2.2.3. Photoionization Modeling
Photoionization modeling is a necessary component of any abundance analysis. We have seen that the bright line method relies on calibrations from photoionization models as do ionization correction factors in the direct method. Thus, it might be misleading to give modeling a separate category. I do so to point out that with a high signal/noise spectrum, rich in emission lines, it is possible to derive more accurate abundances and to deduce properties of the exciting stars and the nebular geometry. Often, abundance studies deal with surveys of many objects intended to uncover underlying patterns, but in some cases, the accurate abundances of an individual object are critical for a particular problem. In the latter case, a direct abundance analysis can be put on firmer ground by developing a detailed photoionization model of the nebula.

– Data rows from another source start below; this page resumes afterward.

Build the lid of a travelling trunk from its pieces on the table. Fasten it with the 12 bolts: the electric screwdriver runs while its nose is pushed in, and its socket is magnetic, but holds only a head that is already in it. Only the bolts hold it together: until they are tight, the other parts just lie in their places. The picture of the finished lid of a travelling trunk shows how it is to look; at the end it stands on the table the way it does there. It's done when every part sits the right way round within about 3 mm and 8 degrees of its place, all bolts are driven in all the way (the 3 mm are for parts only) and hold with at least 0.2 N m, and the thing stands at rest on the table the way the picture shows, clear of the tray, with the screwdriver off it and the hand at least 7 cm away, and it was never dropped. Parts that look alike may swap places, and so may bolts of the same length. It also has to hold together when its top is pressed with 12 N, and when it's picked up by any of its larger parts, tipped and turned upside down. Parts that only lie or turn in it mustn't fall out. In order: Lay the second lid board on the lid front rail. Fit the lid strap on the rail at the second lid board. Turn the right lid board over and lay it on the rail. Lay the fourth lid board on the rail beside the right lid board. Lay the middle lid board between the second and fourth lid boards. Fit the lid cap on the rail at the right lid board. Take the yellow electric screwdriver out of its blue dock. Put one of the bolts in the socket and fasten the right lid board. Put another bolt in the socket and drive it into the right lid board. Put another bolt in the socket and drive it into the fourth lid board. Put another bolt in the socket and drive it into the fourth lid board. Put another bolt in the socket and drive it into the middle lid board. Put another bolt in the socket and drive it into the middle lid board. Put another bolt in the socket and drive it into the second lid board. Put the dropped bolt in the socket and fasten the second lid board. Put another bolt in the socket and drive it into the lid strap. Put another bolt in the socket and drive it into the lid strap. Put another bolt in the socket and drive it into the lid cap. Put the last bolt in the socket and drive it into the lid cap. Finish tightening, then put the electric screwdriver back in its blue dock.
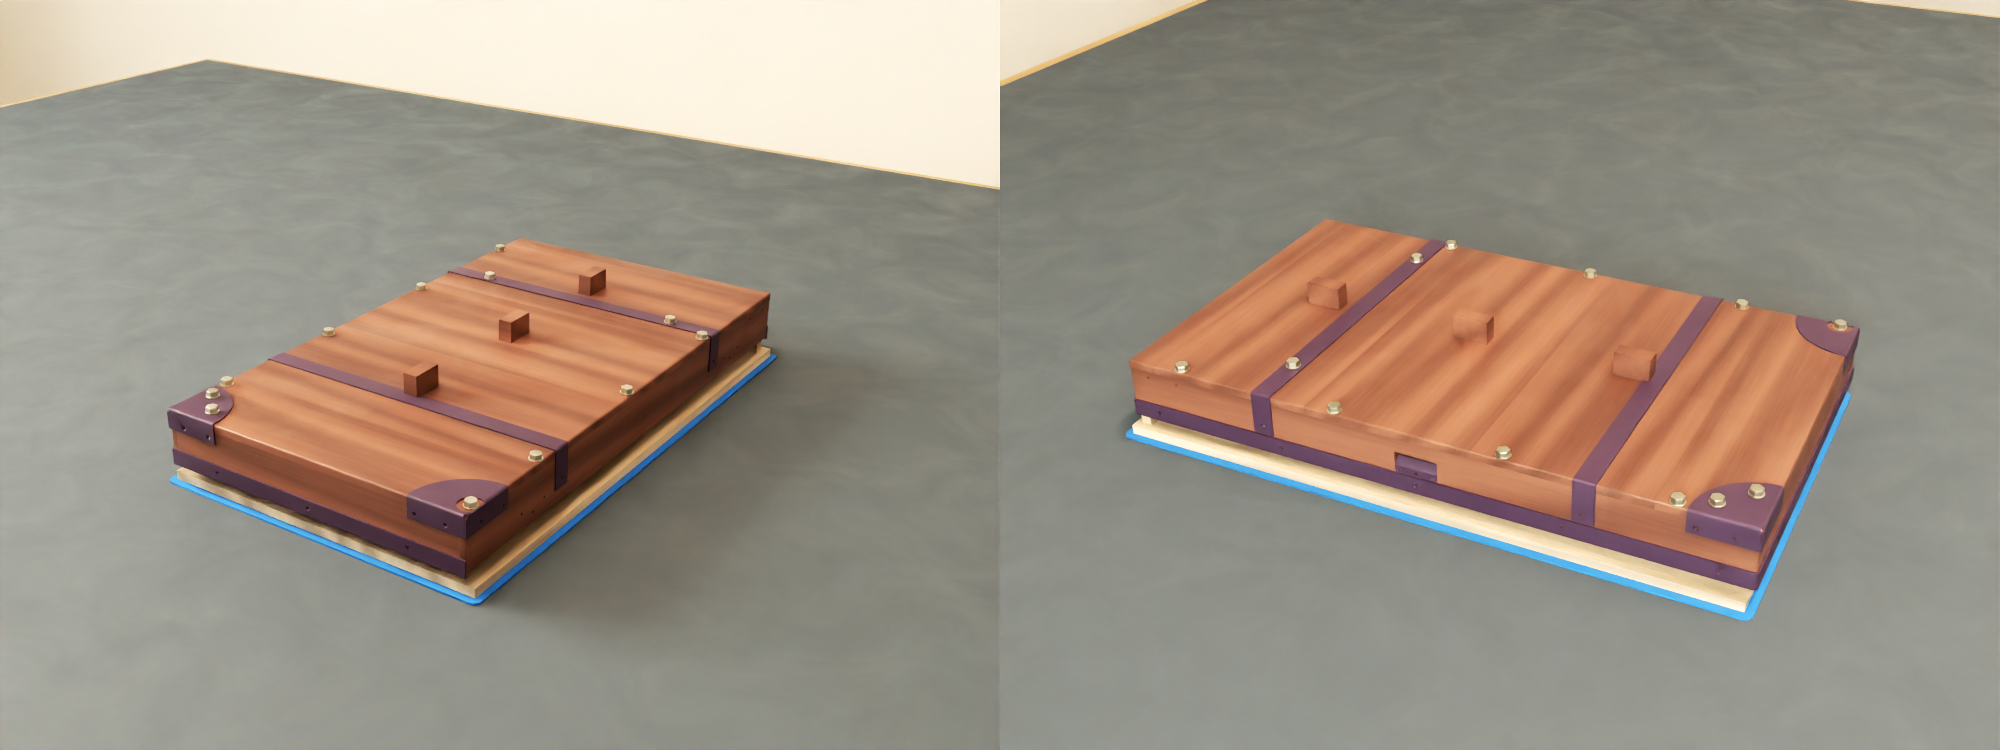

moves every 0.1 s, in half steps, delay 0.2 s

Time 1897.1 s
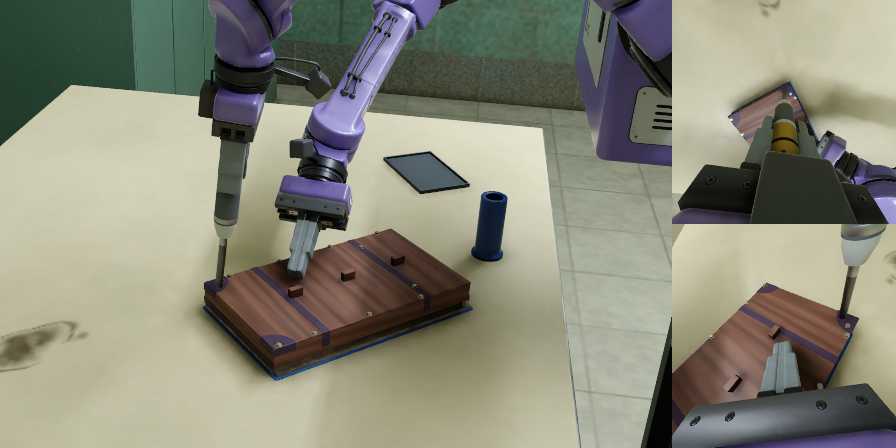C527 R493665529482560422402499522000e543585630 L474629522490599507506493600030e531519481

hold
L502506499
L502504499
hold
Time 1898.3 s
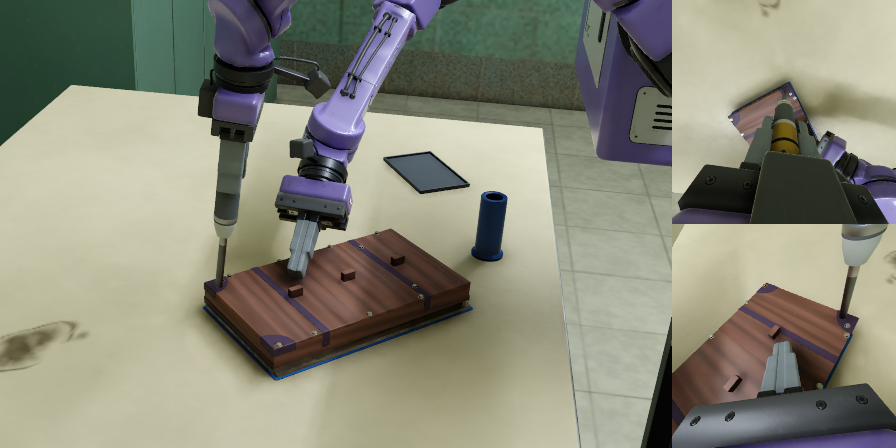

Really wonderful things can be done when spatially resolved observations are combined with detailed photoionization models. I think a great example of this is the work of Baldwin et al. (1991) on the Orion nebula; this is a real treat with regard to getting the most out of one's observations. In this study it is possible to identify geometrical effects (the relative positions of the exciting stars and the bounding molecular clouds), but the most impressive aspect of this work is the detailed investigation of the possible effects of dust within the nebula. Their appendix C is a valuable monograph on the potential effects of dust on HII regions.
Photoionization modeling also allows us to explore different physical processes which may affect abundance derivations. As mentioned above, Shields & Kennicutt (1995) looked at the effects of dust in high metallicity HII regions. They discovered that the dust acts as an additional heating agent, strengthening the collisionally excited optical forbidden lines, which is why one never observes pure Balmer line optical spectra from high metallicity HII regions (even though they are easy to produce in photoionization models without dust). They also confirmed the suggestion by Henry (1993) that the depletion of refractory elements onto grains (specifically Si and Fe) could lead to hotter nebula as the efficiency of particular fine structure lines as coolants was diminished. From the conclusions of Shields & Kennicutt one can take away the following rule of thumb: HII region abundances are generally more secure for low metallicity regions with high temperature exciting stars and generally less secure for high metallicity regions with low temperature exciting stars.